The key element in event sourcing are (surprise, surprise) events. These events are created after each business action is performed on a domain object (aggregate) and need to be persisted somewhere. They are also used to rebuild the state of domain objects, but first, they need to be fetched from some kind of storage. For these (and other) reasons, the central piece of an event sourcing system is the event store which will be built through out this post.

If you are not familiar with event sourcing, please check my previous article on that topic. - Is Event Sourcing hard? Part 1: Let’s build a domain object from events.

What is an Event Store? #

An event store is crucial in event sourcing applications. But what requirements should it meet?
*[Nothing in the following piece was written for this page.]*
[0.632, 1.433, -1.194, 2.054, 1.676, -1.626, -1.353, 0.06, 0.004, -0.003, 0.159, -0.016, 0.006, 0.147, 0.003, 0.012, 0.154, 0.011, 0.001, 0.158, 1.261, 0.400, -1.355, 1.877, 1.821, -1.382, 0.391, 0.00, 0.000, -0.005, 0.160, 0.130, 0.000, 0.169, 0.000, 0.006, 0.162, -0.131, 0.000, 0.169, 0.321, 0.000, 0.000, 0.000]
  • Event store should allow storing events.
  • Events stored in the event store can’t be modified - Events are business actions that occurred in the past. We cannot change history, and we cannot change events stored in the event store. Therefore, everything stored there remains as it was.
  • Events must be added to the end of a stream - Every event persisted must be ordered, at least within a stream. A stream is a collection of events that refer to a single domain object. The event store should forbid saving any event in any position other than the end of a stream.
  • All events in a stream are ordered - Not only must storing events preserve their order, but loading them must also maintain the order of their occurrence. This is crucial for replaying them to rebuild the state of a domain object.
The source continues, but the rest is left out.